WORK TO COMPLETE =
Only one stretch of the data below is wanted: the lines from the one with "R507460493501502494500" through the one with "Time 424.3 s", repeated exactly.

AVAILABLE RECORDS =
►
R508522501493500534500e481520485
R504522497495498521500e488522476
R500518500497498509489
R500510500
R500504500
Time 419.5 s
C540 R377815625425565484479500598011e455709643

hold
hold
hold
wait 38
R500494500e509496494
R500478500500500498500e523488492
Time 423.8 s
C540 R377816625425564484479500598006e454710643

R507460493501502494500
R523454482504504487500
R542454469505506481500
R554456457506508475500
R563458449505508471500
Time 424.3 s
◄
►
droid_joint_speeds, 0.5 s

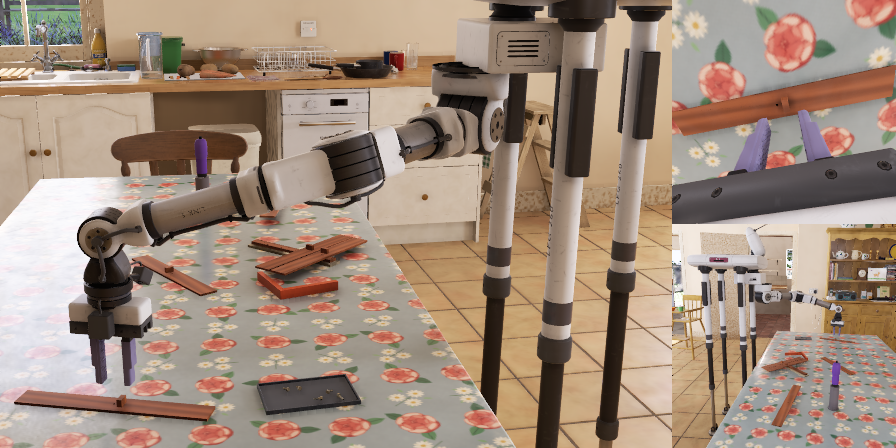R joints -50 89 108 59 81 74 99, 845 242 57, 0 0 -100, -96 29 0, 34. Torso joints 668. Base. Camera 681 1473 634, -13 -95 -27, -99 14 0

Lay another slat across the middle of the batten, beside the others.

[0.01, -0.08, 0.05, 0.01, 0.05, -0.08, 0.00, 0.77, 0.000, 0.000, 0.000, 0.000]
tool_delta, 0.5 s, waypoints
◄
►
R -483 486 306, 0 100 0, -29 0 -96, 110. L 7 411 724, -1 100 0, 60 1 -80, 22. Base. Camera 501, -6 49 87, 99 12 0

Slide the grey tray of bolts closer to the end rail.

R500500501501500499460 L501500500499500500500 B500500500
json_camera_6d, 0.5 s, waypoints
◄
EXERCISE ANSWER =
R507460493501502494500
R523454482504504487500
R542454469505506481500
R554456457506508475500
R563458449505508471500
Time 424.3 s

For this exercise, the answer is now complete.